Entro fine mese potrebbe cambiare qualcosa, verso il freddo

 

Lo potremo considerare il primo, vero peggioramento di febbraio (al netto delle strisciate artiche che avevano coinvolto le regioni adriatiche e del Sud). Oltre alle piogge, localmente intense sulle tirreniche e tra le due Isole Maggiori, confermiamo il rischio neve al Nordovest.

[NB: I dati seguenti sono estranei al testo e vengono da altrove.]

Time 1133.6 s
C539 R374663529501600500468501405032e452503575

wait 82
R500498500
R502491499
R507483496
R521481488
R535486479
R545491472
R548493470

Neve che potrebbe cadere a bassissima quota, persino a ridosso delle coste del Ponente Ligure.

 

Ciò detto, siamo già proiettati oltre, per cercare di capire se l’imminente maltempo potrà in qualche modo rappresentare il punto di svolta di fine Inverno. La risposta, guardando i modelli previsionali, è ni. Né sì né no. Da un lato c’è chi punta con decisione sul ritorno dell’Alta Pressione, peraltro supportata da aria mite nord africana.

 

Dall’altro lato, invece, c’è chi prova a spingere per un cambiamento nel corso dell’ultima settimana di febbraio. Cambiamento indotto dallo sbilanciamento occidentale della struttura anticiclonica, il che potrebbe innescare uno scivolamento del freddo artico – che nel frattempo continuerà a lambire le Alpi – sui Balcani.

 

Diciamo che potrebbe realizzarsi un remake delle settimane scorse, allorquando l’aria fredda arrivò a lambire le adriatiche e il Sud portando almeno in quelle regioni un po’ d’Inverno.

 

Stavolta potrebbe essere un po’ diverso, difatti alcuni centri di calcolo vedrebbero una maggiore intrusione dell’aria fredda e per maggiore intrusione intendiamo un coinvolgimento anche delle regioni tirreniche. Ipotesi, lo ripetiamo, da valutare e da confutare nei prossimi giorni, perché in presenza di un’Alta Pressione così possente dobbiamo mettere in conto che ad avere la meglio sia proprio la struttura anticiclonica. A quel punto, chiaramente, ogni velleità invernale verrebbe rimandata a marzo.